Я буду тебе вместо папы. История одного обмана - Магуайр Тони - Страница 29
- Предыдущая
- 29/51
- Следующая
Меня решили исключить. Я была слишком шокировала, чтобы до конца понять, что именно говорит директриса, но слова «плохое влияние», «неслыханное поведение», «ужасное разочарование» я уловила. Они гремели в ушах, но я ничего не могла сказать в свою защиту, поэтому молча развернулась и вышла из ее кабинета.
Идя к школьным воротам, я тихо молилась, чтобы там меня ждала большая черная машина, — но он не приехал.
Не зная, что делать, я отправилась домой.
Узнав, что меня исключили, мама пожала плечами: «А ты чего ожидала?» Пока я придумывала ответ, она начала описывать, какими будут следующие несколько месяцев моей жизни. Передо мной открывались довольно мрачные перспективы.
— Всем будет лучше, если никто не узнает о твоем положении, — пояснила мама перед тем, как изложить новые правила.

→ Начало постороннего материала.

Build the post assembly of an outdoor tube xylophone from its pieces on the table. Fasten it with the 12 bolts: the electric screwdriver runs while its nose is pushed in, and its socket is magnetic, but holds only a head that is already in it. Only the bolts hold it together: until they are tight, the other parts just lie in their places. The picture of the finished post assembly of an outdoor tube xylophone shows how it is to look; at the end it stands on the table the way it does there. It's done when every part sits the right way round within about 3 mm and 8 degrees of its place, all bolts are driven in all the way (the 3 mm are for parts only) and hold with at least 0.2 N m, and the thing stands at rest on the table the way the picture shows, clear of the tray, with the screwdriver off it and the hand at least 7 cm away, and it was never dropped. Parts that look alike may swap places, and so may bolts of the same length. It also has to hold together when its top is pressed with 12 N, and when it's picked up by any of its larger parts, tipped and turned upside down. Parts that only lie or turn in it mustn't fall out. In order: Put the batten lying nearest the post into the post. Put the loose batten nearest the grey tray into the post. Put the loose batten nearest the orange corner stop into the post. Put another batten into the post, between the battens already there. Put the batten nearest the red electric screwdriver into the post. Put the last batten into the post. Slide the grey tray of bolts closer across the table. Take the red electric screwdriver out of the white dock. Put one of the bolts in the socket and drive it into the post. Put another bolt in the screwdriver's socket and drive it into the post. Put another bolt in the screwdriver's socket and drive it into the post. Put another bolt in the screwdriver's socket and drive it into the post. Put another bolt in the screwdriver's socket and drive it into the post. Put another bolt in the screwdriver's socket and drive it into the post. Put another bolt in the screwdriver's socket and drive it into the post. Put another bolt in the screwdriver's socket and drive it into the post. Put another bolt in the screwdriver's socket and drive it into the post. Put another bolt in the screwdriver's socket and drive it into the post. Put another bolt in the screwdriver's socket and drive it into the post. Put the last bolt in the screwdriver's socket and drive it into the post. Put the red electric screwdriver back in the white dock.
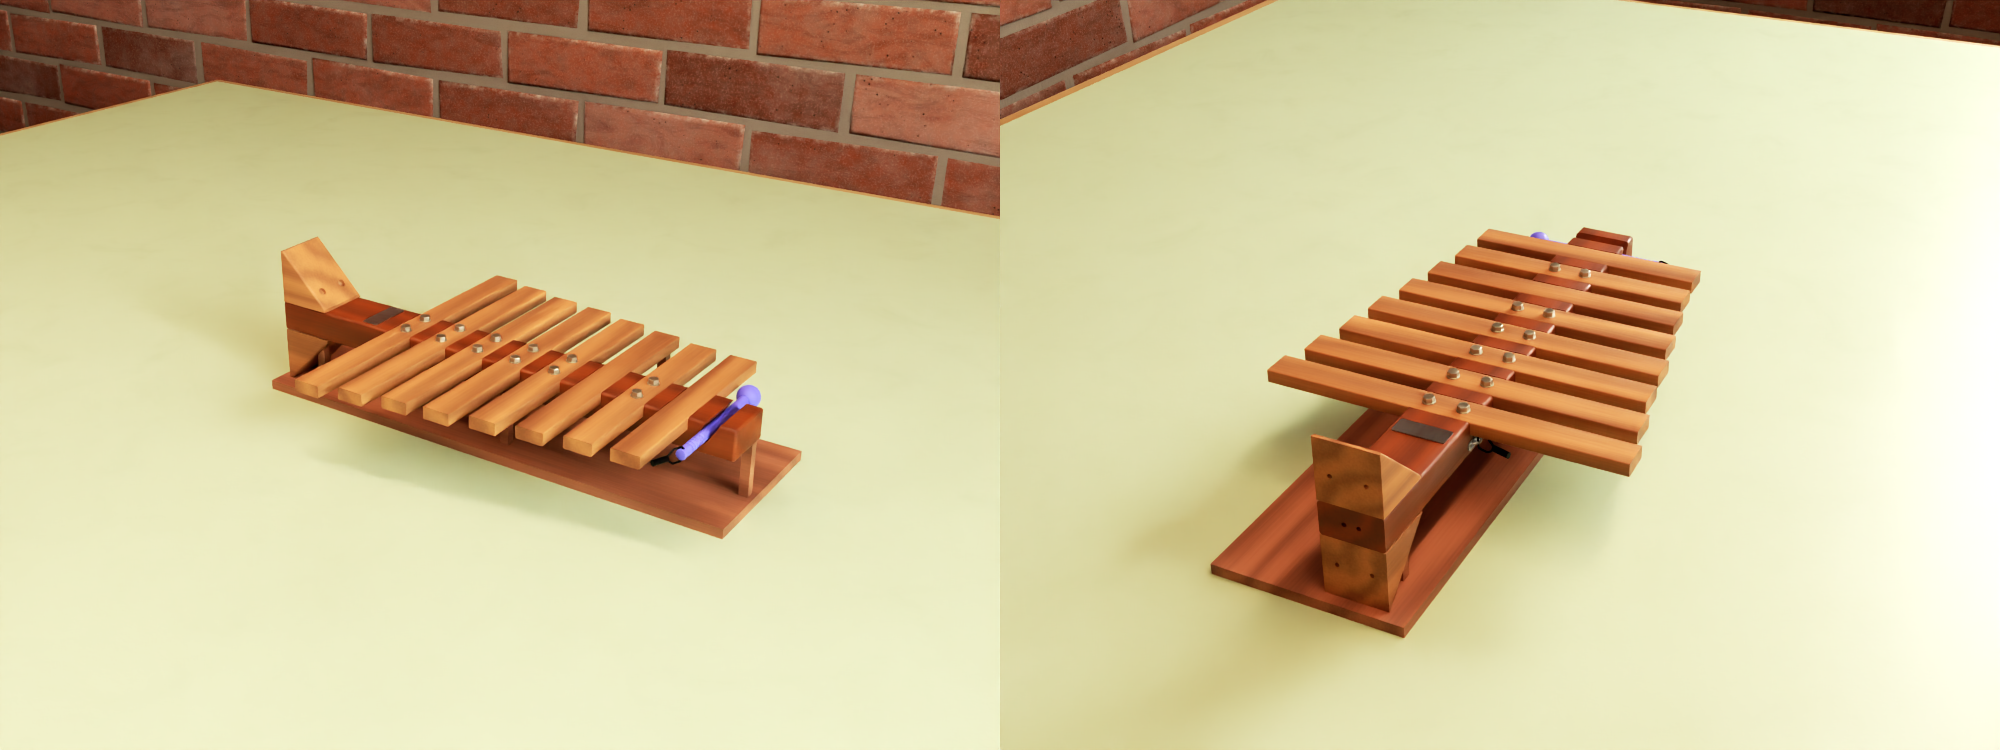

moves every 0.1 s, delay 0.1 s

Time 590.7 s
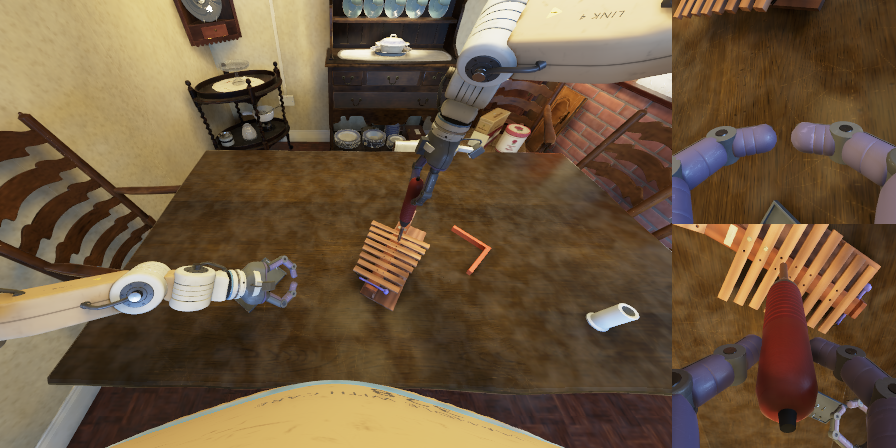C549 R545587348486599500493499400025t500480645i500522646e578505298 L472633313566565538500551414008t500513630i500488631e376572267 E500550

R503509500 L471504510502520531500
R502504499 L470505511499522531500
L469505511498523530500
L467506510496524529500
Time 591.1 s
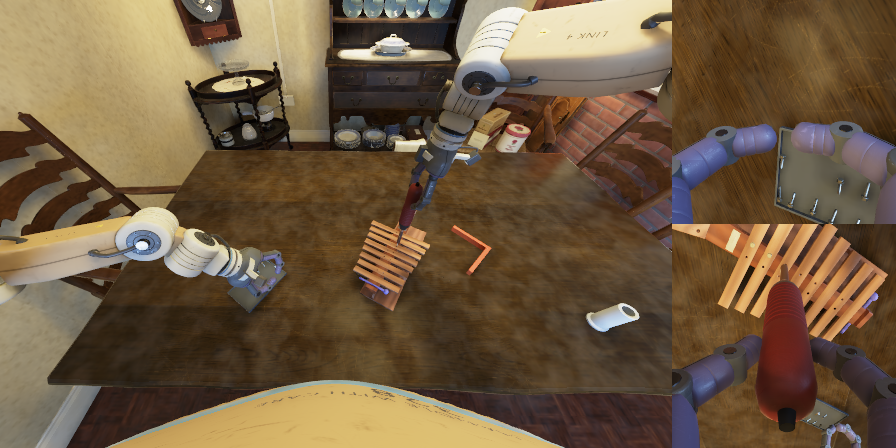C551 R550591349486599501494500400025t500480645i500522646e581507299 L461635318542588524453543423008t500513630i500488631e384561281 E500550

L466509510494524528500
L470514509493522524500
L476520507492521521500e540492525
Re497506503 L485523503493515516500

Итак, отныне я могу забыть о прогулках на лугу, у пруда и вообще о том, чтобы выходить за границы нашего участка. Более того, мне не следует появляться в саду перед домом, потому что там меня могут увидеть прохожие. Если мне понадобится подышать свежим воздухом, в моем распоряжении задний двор. Если кто-нибудь, кроме Доры, заглянет к нам в гости, я должна сидеть в комнате до тех пор, пока эти люди не уйдут.
Я с ужасом смотрела на маму, которая равнодушно говорила о том, что я стану фактически узницей в собственном доме. Я пыталась отыскать в ее лице хоть слабый отсвет сочувствия и заботы, и на какой-то миг мне даже показалось, что в маминых глазах мелькнуло что-то, похожее на жалость и понимание, но она быстро отвернулась. Мама смотрела на меня с тем же выражением, что и Дора, когда та пыталась избавиться от ребенка, — с холодной решимостью. Я начинала понимать, что спорить бесполезно — что бы я ни сказала, это ничего не изменит.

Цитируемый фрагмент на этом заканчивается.